Sunday, March 1, 2009

The Giant Pool of Money

I don’t listen to This American Life – the very hip, slightly cynical, often ironic radio program on NPR – very often. Mostly because I never know what’s coming next. It might be profanity, references to various sexual practices or values, or just stories that are hard for even adults to swallow. The days the program is on I am commonly listening along with my children, but I can’t always see what’s coming to turn it down. What's more, the program tends to have kind of a nasal, slightly whiny tone. It's as if the timbre of the Ira Glass's voice bleeds over into the very spirit and ethos of the program. The world of TAL is just too defined by the odd, abnormal, bleeding, perverse and twisted. Admittedly, it's often delivered with sardonic humor, or even heartfelt pathos, often at the same time. It's fine in small doses. Even interesting and entertaining. Yet there is something about it that makes me feel kind of slimy when the program is over. It needs washing out with some plain wholesome outdoor activity or some act of simple naive faith. I would love to just have Ira over for an afternoon of splitting wood, stone wall building, or even a long walk in the mountains. Something where whining is not accepted and good hard physical work is a wholesome cure for many ills.


So, after Car Talk and Wait Wait Don’t Tell Me are over, I usually just turn the radio off for most of the afternoon. That's because my kids listen. Then they think. Then they ask questions about stuff they have heard on the radio. On balance this has been very good. It has stimulated some really interesting conversations. But…there are some topics that I’d just as soon wait awhile before having to address them. Among those topics I would include homosexuality, adultery, fornication, divorce, abortion, child abuse, and other forms of domestic violence, to name a few.
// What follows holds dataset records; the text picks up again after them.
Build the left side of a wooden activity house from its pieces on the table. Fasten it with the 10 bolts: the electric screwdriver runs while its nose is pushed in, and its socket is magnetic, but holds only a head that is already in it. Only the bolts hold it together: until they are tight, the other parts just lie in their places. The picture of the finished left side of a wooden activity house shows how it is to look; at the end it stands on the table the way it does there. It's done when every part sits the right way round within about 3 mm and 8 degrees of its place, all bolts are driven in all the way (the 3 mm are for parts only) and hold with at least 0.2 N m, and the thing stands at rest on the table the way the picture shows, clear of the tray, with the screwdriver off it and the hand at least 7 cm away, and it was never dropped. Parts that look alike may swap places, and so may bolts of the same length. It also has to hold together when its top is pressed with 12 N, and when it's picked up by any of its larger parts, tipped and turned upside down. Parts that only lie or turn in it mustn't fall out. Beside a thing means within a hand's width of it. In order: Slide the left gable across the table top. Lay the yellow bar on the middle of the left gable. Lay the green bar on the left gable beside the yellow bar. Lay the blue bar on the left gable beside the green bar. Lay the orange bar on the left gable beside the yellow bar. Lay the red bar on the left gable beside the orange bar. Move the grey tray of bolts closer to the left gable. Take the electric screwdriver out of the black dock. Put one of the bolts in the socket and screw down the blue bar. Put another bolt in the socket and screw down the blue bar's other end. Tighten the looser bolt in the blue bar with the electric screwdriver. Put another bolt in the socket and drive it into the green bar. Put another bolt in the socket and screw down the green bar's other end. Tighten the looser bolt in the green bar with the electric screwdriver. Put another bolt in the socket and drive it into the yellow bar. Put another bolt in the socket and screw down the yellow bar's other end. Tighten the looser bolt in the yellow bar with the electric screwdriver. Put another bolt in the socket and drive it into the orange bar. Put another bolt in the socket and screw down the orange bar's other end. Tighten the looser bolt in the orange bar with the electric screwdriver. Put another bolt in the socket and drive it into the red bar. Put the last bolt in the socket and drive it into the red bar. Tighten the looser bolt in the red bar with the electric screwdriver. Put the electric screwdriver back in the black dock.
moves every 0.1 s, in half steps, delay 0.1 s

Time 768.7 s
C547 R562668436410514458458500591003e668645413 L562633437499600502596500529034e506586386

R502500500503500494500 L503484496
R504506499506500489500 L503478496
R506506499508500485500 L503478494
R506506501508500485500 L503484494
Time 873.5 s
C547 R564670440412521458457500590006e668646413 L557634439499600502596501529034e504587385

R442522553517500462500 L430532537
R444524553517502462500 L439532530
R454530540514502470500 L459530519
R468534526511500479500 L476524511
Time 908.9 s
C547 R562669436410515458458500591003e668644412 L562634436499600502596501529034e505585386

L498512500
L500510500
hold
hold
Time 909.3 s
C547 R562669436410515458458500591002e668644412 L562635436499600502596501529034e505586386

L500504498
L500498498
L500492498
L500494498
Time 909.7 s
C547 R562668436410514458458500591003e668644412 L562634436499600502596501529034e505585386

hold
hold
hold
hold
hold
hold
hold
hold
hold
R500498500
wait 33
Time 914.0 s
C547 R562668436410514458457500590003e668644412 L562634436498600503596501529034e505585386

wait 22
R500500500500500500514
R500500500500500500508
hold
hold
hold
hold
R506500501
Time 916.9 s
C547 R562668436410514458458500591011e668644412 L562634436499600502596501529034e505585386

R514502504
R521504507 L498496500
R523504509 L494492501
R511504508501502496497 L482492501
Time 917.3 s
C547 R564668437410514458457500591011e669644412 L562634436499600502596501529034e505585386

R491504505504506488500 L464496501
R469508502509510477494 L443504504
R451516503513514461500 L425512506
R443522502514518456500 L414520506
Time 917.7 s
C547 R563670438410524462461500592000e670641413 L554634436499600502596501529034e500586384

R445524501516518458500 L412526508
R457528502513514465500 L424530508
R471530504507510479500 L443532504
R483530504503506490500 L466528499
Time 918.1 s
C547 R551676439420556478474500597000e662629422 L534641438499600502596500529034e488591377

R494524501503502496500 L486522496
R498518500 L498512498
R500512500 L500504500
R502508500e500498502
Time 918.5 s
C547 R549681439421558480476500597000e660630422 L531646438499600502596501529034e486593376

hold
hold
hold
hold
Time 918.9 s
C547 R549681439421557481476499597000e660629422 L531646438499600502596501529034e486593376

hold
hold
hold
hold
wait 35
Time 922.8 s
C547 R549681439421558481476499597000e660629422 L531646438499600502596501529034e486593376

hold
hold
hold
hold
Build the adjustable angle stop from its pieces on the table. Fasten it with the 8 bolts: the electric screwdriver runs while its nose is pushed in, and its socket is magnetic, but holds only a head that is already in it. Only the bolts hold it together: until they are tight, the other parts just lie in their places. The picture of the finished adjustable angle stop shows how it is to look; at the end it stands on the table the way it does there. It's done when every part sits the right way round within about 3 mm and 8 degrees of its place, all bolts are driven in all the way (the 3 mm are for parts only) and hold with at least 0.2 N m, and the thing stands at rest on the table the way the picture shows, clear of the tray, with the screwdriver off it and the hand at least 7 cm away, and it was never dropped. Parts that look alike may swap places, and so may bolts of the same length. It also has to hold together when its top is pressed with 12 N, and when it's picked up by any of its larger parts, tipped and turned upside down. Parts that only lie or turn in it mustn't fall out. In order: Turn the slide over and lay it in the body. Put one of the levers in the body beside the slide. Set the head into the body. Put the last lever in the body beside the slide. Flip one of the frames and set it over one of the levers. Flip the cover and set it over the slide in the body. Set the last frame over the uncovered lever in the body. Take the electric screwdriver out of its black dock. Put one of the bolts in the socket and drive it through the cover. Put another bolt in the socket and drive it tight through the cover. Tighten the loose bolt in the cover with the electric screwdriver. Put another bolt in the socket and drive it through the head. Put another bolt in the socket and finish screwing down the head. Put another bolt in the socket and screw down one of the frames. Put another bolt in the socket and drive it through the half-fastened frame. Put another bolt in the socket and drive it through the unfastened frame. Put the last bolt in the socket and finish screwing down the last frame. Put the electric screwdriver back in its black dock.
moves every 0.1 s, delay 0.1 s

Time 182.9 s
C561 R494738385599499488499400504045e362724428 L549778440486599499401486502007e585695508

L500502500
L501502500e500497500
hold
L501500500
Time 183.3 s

Last May, however, they broadcast one of the finest programs I have ever heard. It was called “The Giant Pool of Money. The topic was the national mortgage meltdown. One might argue that this is certainly a topic too spicy and fraught with moral ambiguity to allow small children anywhere near it. I would disagree because while sex is obviously way too hard a topic to discuss with children, uncontrolled avarice, and government toppling corruption are just fine, along with graphic violence (I’m kidding folks!).

I strongly recommend clicking on the link and taking 59 minutes or so to listen to the program. If you click on the icon for “full episode” you can hear the program streamed for free. If you wish to save it you can download it for a small fee.

In a few days, I will be posting a link to TAL’s latest attempt to explain the practical economics of our time with a program on the current Banking Crisis. I have a few thoughts on both of these subjects that I will post shortly. I don’t think my thoughts are anything particularly new or startling. They are just what I have been thinking about as we all watch things progressively unravel around us.

These are, indeed, interesting times.